There is also inventory risk. Marriott ended Q1 with $910 million of inventory, including $230 million classified as property and equipment, alongside $3.3 billion of corporate debt and $2.3 billion of non-recourse debt related to securitized vacation-ownership notes receivable.[1] That is a normal part of the model, not an automatic alarm. But it means the balance sheet is doing more work than in an asset-light hotel franchise.
Falsifier
The thesis fails if 2026 strength in tours and contract sales is bought with weaker receivable quality. The concrete warning signs are rising loan-loss provisions without matching segment profit improvement, more aggressive financing terms, lower down payments, higher defaults, heavier unsold maintenance-fee expense, and management teams leaning on buybacks while credit or inventory metrics deteriorate.[1][2][3][4]
The upside case is equally concrete. Hilton has to convert its raised EBITDA guide into cash while keeping buybacks disciplined. Travel + Leisure has to keep tour growth and VPG moving without letting loan-loss provisions absorb the operating leverage. Marriott has to prove that pruning lower-FICO tours and selling non-core assets are part of a quality reset rather than symptoms of a weaker demand funnel.[1][2][3]
Watchlist
- Q2 contract sales: Marriott guided to a 4% to 8% Q2 contract-sales increase; missing that would make the first-quarter reset harder to defend.[1]
- Loan-loss provisions: Travel + Leisure's $100 million Q1 provision is the sector's cleanest credit-quality marker to track in the next print.[3]
- Tour growth versus VPG: healthy growth should come from both more qualified prospects and better sales productivity, not just one lever pushed too hard.[1][3]
- Receivable funding and liquidity: Marriott's mix of corporate debt, securitized notes receivable, cash, revolver capacity, and inventory should stay central to the sector read-through.[1][4]

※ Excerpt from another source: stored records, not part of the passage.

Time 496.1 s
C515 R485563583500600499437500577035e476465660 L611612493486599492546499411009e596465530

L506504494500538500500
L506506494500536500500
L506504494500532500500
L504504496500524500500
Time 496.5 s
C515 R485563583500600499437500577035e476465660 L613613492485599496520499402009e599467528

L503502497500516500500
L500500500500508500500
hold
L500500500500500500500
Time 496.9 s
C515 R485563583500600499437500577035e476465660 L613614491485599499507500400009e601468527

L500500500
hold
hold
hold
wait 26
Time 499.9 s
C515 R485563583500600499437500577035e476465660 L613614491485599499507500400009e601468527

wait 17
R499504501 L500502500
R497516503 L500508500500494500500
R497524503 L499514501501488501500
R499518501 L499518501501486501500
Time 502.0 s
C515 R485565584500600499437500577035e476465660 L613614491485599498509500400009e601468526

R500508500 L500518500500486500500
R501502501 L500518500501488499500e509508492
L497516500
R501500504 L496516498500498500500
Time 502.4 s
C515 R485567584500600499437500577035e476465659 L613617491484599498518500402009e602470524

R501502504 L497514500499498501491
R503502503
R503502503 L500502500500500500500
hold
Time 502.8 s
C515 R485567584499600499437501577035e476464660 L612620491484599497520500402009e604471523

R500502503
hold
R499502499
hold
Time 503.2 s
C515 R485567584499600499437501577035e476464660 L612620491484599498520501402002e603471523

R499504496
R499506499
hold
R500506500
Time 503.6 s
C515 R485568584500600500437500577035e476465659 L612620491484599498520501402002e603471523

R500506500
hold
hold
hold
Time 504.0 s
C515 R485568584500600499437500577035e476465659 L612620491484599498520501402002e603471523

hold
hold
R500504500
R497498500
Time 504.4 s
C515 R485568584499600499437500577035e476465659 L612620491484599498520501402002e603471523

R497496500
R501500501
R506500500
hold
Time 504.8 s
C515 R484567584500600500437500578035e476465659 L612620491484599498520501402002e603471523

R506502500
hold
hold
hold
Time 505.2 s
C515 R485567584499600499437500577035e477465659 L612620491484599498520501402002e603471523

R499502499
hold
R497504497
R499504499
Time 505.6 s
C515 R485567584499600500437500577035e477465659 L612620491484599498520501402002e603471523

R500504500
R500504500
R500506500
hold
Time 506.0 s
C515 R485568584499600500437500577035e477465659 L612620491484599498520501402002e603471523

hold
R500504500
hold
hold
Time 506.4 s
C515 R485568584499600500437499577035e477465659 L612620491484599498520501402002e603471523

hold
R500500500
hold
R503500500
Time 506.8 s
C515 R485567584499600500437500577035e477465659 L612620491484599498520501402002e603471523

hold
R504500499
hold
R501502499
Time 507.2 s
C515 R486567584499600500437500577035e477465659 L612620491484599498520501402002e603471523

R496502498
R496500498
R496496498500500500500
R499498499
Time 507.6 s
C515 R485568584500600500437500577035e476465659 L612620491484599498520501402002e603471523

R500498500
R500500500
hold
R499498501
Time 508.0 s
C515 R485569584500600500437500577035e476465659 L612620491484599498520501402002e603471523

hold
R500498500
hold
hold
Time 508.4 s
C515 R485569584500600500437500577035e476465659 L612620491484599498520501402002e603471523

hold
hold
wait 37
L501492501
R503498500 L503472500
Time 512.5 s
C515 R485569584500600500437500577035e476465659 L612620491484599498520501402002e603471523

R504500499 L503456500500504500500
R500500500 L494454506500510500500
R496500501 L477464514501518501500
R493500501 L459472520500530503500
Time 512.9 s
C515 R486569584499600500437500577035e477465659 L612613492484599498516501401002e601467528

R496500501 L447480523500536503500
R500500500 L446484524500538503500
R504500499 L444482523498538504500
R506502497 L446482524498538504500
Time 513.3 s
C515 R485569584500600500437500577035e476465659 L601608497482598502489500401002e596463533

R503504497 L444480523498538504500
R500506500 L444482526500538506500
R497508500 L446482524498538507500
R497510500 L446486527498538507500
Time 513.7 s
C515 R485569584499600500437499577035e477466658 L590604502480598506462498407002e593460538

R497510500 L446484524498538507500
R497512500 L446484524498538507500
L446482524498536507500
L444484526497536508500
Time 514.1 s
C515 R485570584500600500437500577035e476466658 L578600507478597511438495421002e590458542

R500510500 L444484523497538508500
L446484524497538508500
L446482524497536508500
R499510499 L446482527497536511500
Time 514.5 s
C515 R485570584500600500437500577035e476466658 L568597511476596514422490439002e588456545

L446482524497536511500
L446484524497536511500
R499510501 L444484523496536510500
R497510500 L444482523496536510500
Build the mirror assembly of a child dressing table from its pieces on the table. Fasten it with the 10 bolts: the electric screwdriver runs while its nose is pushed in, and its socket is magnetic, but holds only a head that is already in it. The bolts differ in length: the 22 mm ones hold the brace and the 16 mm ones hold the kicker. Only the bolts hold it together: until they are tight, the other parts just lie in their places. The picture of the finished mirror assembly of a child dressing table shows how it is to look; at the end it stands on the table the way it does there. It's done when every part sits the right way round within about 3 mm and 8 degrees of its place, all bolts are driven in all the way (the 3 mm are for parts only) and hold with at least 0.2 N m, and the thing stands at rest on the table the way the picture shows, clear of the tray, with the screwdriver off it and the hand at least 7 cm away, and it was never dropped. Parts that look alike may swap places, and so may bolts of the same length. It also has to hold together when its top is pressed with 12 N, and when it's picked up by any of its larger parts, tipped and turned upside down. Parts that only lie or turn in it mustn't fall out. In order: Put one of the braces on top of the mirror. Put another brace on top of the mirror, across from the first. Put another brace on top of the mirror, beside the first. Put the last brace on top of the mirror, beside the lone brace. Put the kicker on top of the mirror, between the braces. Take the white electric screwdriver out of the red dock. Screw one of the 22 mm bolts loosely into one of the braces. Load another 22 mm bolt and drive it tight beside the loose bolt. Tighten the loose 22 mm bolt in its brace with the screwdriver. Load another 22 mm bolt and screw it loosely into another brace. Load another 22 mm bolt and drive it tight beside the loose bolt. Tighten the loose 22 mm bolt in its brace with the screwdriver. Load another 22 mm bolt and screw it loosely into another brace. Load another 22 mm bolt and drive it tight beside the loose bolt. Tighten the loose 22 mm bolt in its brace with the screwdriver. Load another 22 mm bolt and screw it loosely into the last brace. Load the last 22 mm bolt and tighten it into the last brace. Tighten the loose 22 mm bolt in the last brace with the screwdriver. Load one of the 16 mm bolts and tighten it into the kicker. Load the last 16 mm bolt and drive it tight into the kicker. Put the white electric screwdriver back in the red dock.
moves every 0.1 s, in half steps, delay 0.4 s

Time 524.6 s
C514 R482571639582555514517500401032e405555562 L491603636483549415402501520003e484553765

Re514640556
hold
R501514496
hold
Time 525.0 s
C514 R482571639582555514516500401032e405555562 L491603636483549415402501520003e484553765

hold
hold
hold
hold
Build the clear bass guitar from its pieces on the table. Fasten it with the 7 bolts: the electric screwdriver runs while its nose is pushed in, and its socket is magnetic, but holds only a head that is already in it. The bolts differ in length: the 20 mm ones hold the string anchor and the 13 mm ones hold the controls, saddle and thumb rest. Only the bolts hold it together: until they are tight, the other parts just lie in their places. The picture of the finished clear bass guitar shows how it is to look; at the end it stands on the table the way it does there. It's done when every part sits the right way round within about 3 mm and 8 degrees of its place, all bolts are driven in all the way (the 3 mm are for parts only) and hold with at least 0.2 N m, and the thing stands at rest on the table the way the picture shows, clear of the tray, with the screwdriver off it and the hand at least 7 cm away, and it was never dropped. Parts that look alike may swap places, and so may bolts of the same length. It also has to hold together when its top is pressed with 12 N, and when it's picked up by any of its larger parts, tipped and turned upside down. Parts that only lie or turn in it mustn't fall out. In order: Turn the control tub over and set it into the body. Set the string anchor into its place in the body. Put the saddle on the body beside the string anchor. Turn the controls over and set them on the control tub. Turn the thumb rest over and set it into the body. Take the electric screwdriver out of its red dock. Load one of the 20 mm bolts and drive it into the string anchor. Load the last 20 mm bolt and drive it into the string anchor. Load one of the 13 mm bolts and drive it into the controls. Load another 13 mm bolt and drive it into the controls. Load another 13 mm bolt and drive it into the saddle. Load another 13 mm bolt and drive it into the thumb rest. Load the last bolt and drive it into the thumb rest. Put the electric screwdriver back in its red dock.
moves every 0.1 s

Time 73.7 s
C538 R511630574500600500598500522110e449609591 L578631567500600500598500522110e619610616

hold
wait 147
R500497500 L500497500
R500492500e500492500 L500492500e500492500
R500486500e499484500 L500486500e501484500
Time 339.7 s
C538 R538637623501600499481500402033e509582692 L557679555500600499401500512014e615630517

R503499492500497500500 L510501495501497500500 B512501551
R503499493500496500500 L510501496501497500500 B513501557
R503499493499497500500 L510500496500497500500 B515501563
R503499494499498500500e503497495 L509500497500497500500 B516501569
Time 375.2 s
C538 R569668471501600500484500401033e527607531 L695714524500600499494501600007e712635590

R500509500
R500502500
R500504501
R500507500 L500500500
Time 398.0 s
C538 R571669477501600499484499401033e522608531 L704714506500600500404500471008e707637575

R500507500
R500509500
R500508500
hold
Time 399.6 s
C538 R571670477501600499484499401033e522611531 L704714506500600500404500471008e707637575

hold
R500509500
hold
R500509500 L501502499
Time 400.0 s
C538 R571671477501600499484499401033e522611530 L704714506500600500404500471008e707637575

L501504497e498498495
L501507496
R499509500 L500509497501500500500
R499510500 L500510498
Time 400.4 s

Vacation ownership is investable precisely because it is not a simple room-night business. The model can compound owner relationships, resort inventory, financing income, and repeat upgrades. But that same complexity means the best-looking sales number is not always the best economic number. In 2026, the cleaner underwriting question is whether the industry can keep selling vacations to qualified buyers while preserving receivable quality. If it can, the stocks are more than leisure beta. If it cannot, the pool view is doing too much work.
Sources
- Marriott Vacations Worldwide, "Marriott Vacations Worldwide Reports First Quarter 2026 Financial Results" (May 5, 2026) - contract sales, adjusted EBITDA, tour-quality actions, asset sales, liquidity, debt, and inventory.
- Hilton Grand Vacations, "Hilton Grand Vacations Reports First Quarter 2026 Results" (April 30, 2026) - contract sales, revenue, adjusted EBITDA, buybacks, and raised 2026 adjusted EBITDA guidance.
- Travel + Leisure Co., "Travel + Leisure Co. Reports First Quarter 2026 Results" (April 23, 2026) - Vacation Ownership revenue, adjusted EBITDA, VOI sales, tours, VPG, and loan-loss provision.
- Travel + Leisure Co., 2025 Form 10-K - Vacation Ownership segment scale, owner-family count, resort count, receivable and loan-loss risk discussion.
- Federal Trade Commission, "Timeshares, Vacation Clubs, and Related Scams" - consumer-cost, maintenance-fee, exchange-program, resale, and exit-risk guidance.
- Wikimedia Commons, "File:Marriott - Frenchman's Cove pool - USVI.jpg" - real photograph of a Marriott Vacation Club resort pool used as the article image.